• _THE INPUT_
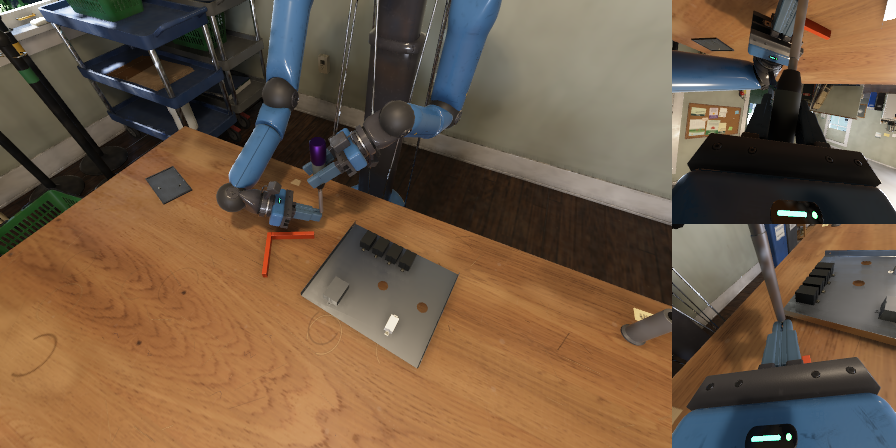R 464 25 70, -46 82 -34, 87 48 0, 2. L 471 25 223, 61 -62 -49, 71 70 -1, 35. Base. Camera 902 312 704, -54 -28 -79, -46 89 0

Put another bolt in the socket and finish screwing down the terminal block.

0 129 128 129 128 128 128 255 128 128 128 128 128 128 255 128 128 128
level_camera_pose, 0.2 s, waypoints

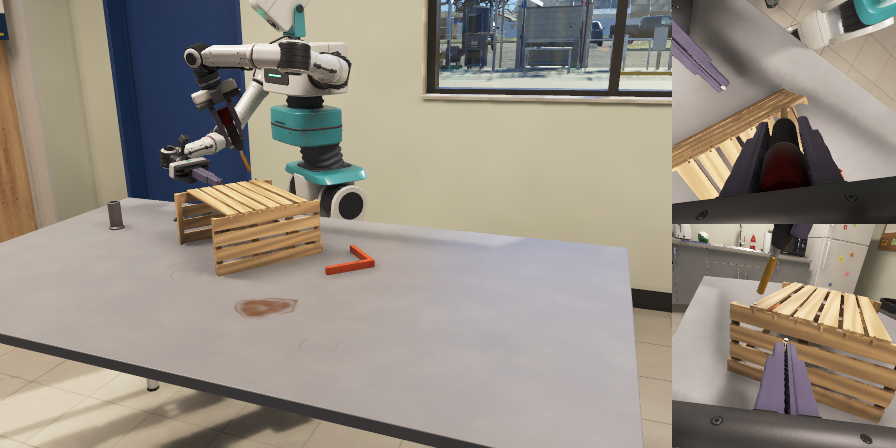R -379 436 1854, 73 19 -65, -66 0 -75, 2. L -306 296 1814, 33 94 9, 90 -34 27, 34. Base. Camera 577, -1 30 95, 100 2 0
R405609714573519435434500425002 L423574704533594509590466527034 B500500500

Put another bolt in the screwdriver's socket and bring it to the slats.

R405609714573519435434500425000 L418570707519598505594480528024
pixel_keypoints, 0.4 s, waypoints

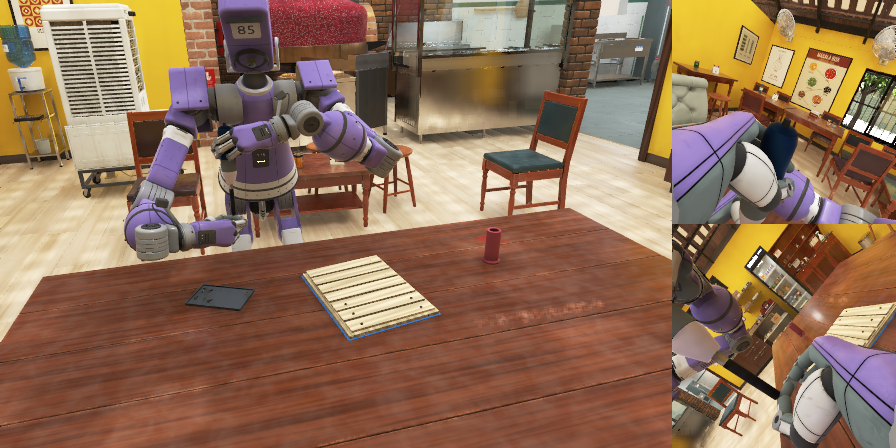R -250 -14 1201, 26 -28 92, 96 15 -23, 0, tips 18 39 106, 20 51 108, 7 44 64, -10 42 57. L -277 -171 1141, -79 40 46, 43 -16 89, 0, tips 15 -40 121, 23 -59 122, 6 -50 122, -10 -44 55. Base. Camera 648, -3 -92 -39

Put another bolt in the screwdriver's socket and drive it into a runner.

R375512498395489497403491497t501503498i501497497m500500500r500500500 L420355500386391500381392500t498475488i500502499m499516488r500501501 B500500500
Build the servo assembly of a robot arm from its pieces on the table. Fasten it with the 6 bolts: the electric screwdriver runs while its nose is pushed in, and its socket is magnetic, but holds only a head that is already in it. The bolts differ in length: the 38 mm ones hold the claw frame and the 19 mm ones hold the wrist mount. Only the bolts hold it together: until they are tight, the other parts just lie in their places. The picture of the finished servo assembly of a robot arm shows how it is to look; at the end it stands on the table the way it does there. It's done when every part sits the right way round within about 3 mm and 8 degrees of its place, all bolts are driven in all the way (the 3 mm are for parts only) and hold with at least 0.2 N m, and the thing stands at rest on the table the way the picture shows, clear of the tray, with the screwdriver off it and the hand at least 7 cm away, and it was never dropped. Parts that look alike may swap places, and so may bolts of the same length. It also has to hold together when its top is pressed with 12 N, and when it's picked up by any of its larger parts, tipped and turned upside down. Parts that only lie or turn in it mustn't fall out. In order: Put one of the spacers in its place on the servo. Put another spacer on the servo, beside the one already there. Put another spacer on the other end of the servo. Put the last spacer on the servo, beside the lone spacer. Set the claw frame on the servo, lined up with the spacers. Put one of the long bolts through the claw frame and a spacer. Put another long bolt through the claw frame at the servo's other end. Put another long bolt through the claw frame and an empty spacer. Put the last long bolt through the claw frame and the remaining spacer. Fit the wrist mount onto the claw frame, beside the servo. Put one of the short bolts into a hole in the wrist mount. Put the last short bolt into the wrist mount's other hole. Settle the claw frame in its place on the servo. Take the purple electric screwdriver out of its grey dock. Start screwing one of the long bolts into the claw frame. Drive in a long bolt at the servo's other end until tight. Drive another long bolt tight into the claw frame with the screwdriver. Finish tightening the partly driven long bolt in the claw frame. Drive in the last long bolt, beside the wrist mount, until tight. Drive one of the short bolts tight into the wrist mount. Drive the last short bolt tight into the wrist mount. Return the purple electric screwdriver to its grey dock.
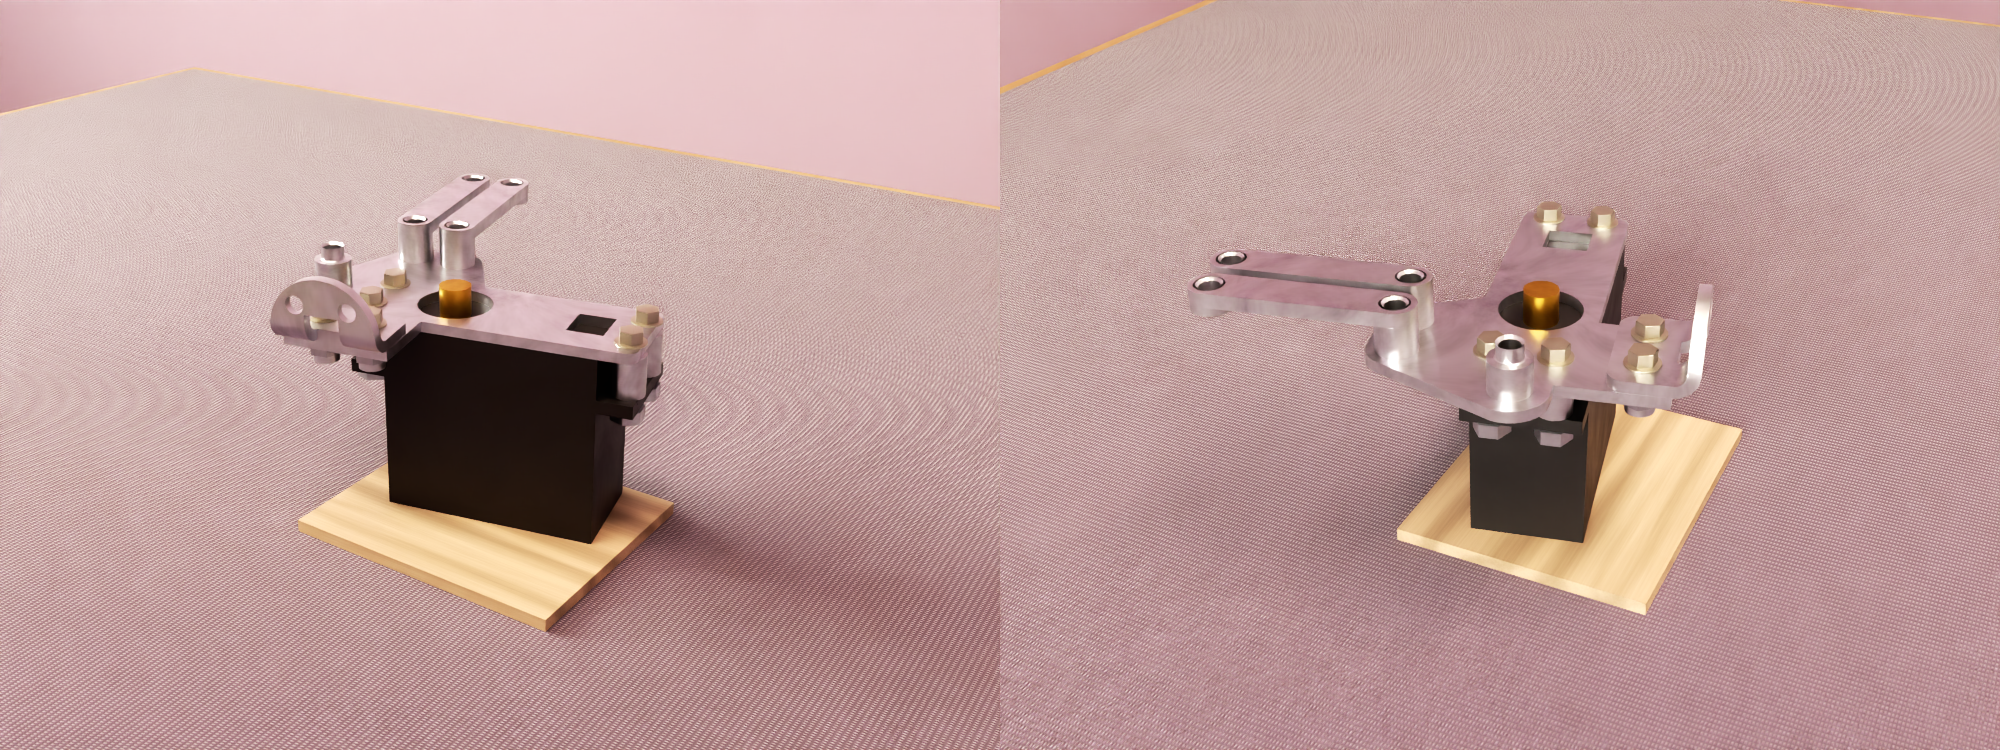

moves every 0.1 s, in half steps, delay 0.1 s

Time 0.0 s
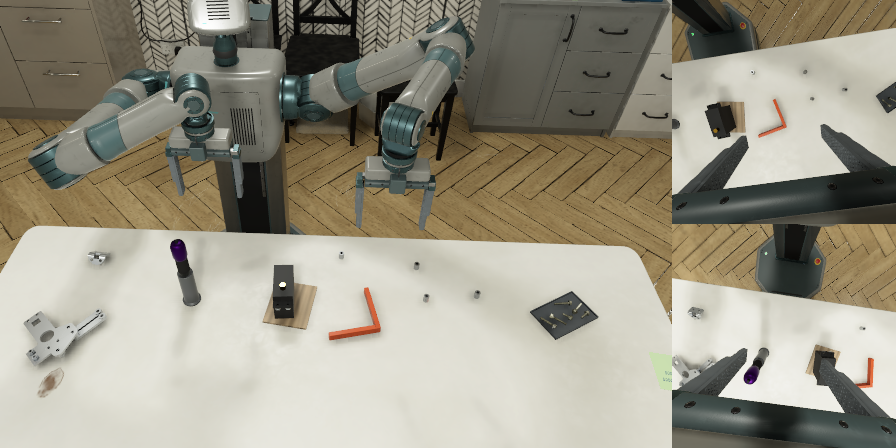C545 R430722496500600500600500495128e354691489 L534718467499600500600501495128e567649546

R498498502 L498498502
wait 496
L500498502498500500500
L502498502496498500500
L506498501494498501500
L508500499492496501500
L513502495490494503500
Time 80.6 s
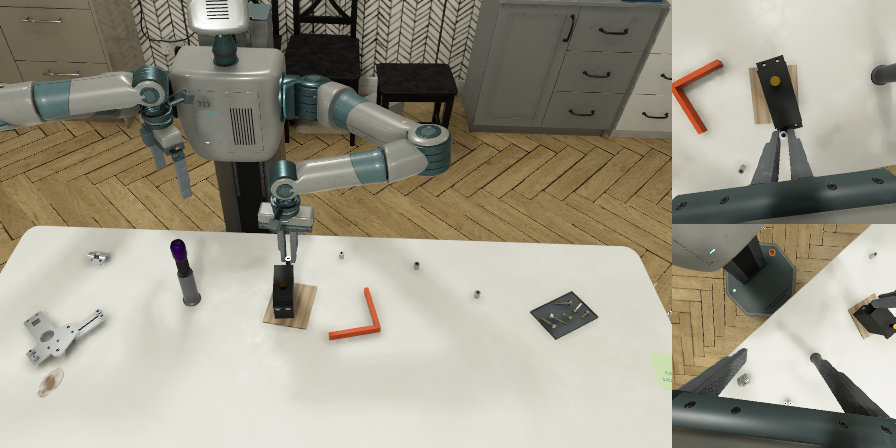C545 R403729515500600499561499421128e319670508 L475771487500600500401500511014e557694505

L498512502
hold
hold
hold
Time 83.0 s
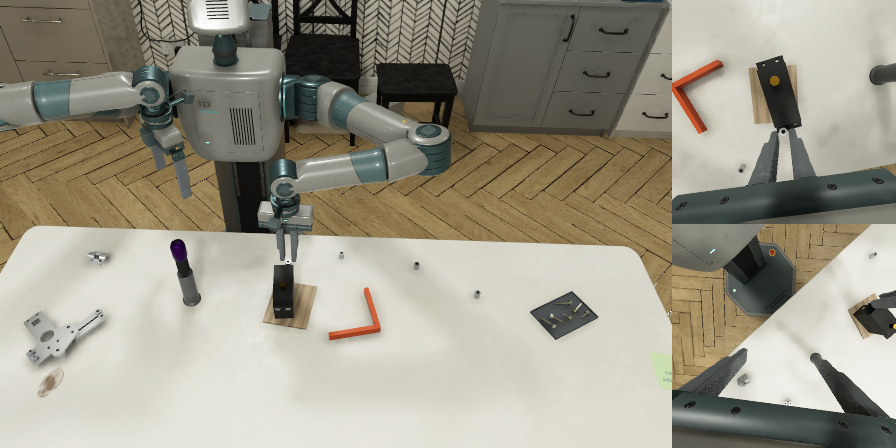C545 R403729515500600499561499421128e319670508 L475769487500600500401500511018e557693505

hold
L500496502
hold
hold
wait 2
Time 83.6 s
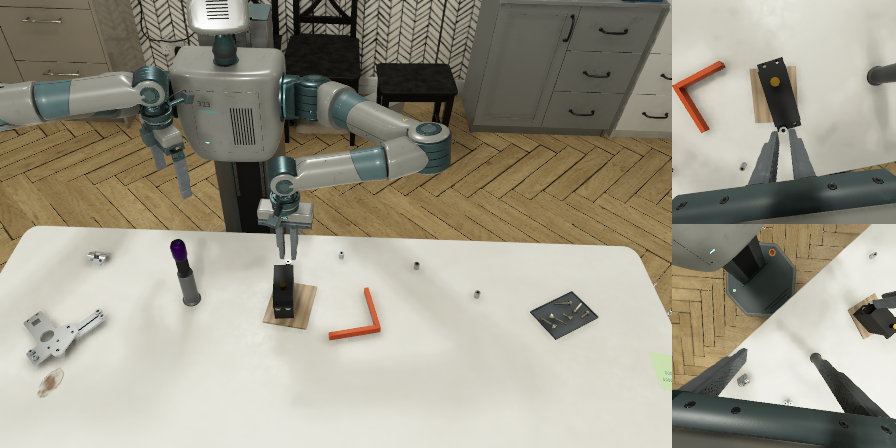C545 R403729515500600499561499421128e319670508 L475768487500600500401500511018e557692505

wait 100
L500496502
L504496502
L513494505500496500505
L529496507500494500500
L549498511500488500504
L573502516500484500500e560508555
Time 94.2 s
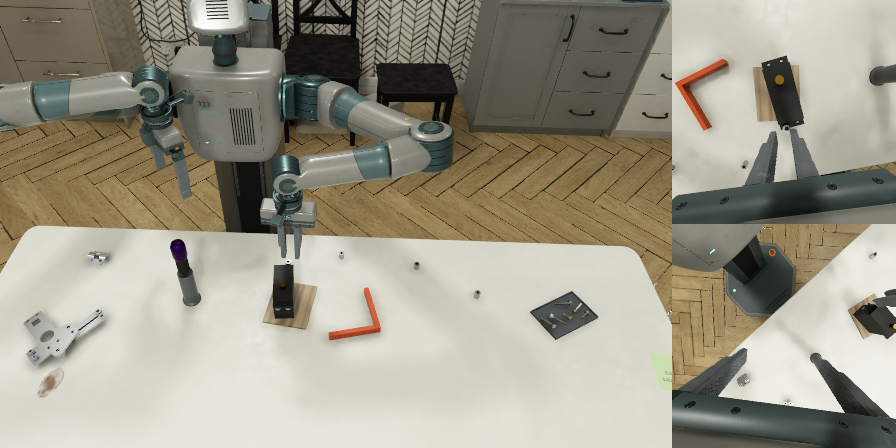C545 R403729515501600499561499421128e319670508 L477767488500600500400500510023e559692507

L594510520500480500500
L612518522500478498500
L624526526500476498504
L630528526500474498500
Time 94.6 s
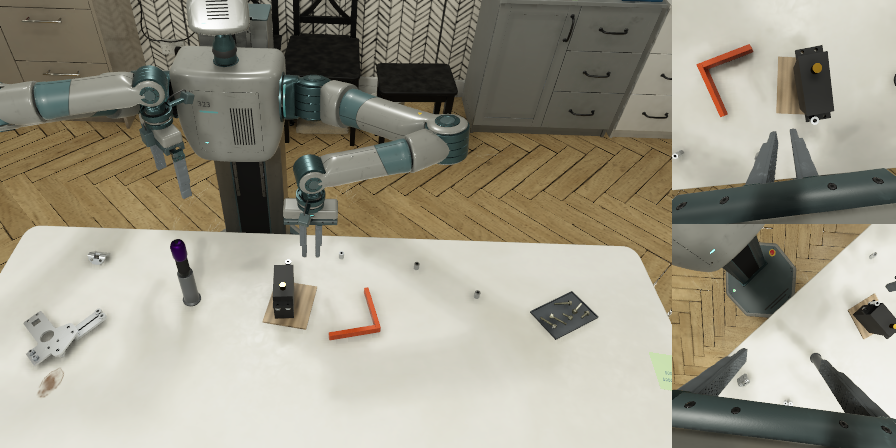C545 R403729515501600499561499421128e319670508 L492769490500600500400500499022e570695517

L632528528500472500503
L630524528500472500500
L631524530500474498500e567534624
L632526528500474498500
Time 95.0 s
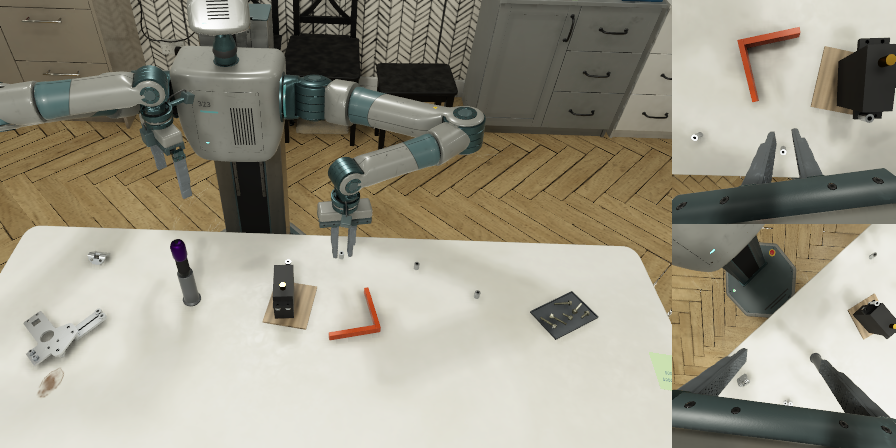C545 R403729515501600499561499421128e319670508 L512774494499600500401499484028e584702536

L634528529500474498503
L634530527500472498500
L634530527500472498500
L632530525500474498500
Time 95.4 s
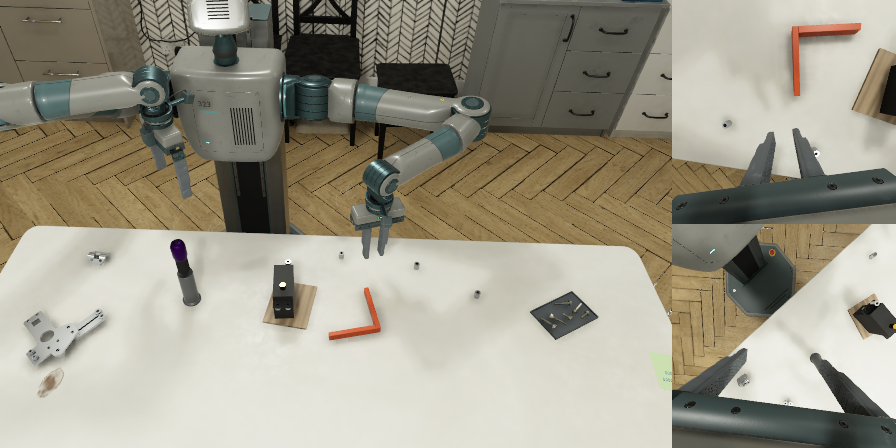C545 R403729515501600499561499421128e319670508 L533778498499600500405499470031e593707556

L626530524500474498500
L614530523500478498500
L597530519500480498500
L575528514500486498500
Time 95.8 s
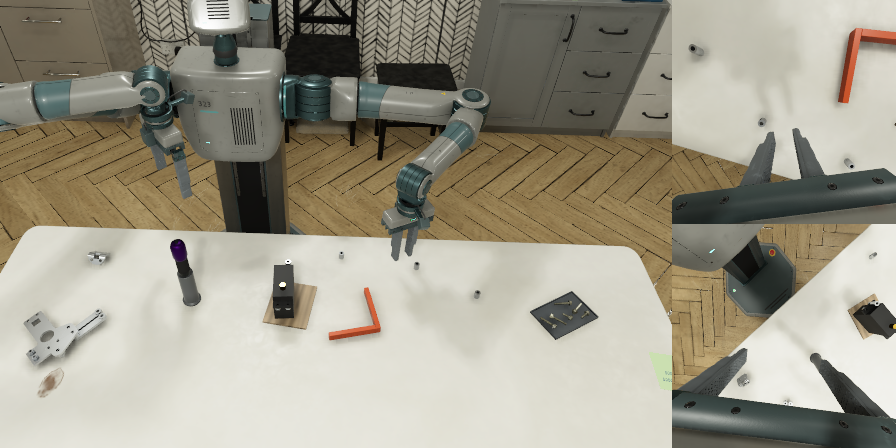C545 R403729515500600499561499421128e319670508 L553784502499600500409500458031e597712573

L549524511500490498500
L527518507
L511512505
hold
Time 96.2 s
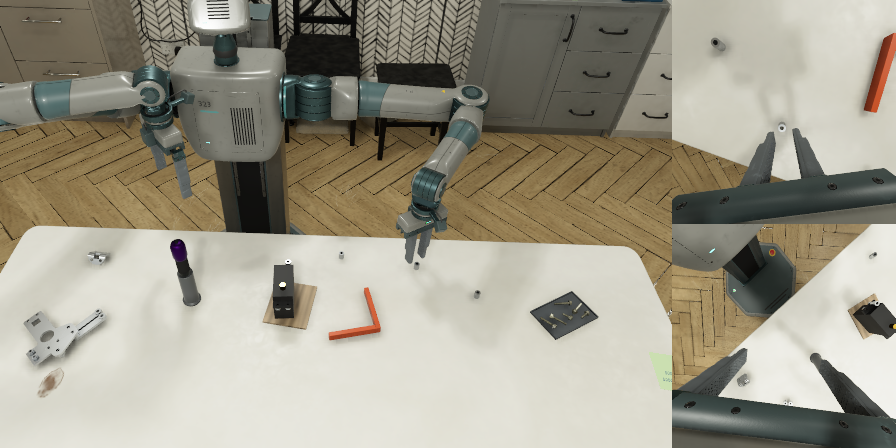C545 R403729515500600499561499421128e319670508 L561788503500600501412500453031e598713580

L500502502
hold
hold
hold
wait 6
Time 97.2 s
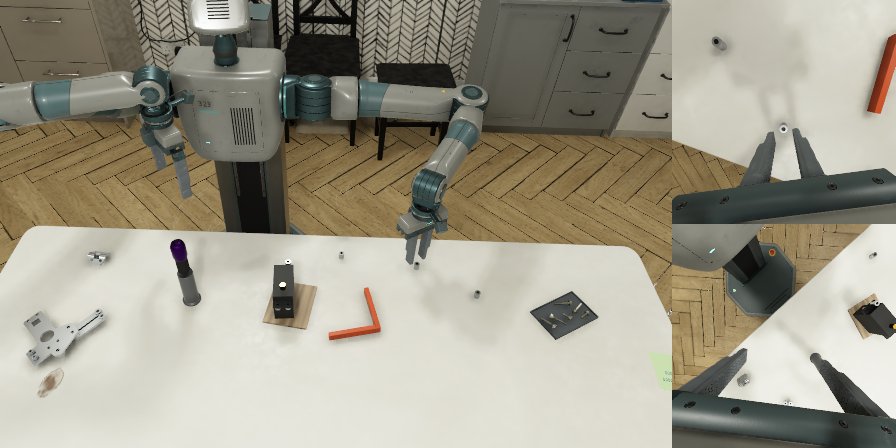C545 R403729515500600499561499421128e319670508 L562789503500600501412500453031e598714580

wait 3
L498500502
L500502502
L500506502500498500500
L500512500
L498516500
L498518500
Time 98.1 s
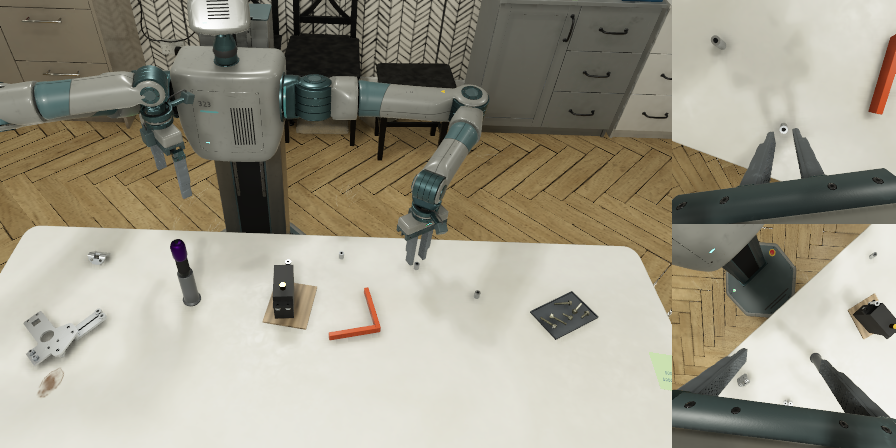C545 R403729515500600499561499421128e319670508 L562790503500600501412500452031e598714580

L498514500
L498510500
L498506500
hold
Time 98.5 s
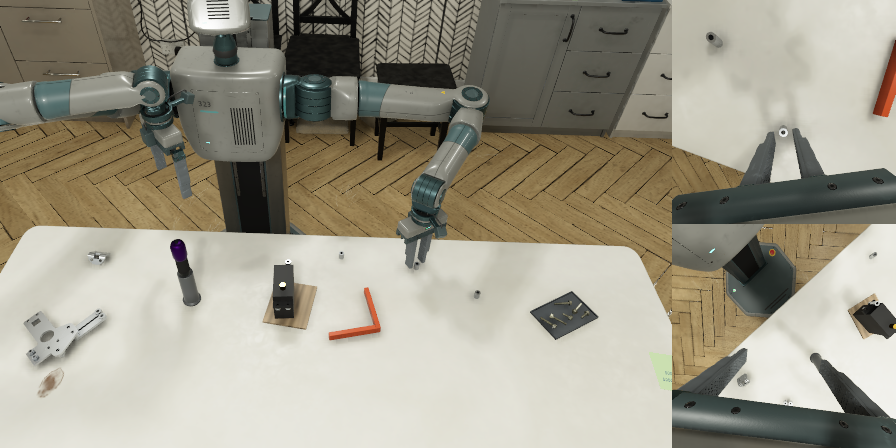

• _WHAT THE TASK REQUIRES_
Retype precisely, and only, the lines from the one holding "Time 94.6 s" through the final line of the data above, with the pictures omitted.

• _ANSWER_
Time 94.6 s
C545 R403729515501600499561499421128e319670508 L492769490500600500400500499022e570695517

L632528528500472500503
L630524528500472500500
L631524530500474498500e567534624
L632526528500474498500
Time 95.0 s
C545 R403729515501600499561499421128e319670508 L512774494499600500401499484028e584702536

L634528529500474498503
L634530527500472498500
L634530527500472498500
L632530525500474498500
Time 95.4 s
C545 R403729515501600499561499421128e319670508 L533778498499600500405499470031e593707556

L626530524500474498500
L614530523500478498500
L597530519500480498500
L575528514500486498500
Time 95.8 s
C545 R403729515500600499561499421128e319670508 L553784502499600500409500458031e597712573

L549524511500490498500
L527518507
L511512505
hold
Time 96.2 s
C545 R403729515500600499561499421128e319670508 L561788503500600501412500453031e598713580

L500502502
hold
hold
hold
wait 6
Time 97.2 s
C545 R403729515500600499561499421128e319670508 L562789503500600501412500453031e598714580

wait 3
L498500502
L500502502
L500506502500498500500
L500512500
L498516500
L498518500
Time 98.1 s
C545 R403729515500600499561499421128e319670508 L562790503500600501412500452031e598714580

L498514500
L498510500
L498506500
hold
Time 98.5 s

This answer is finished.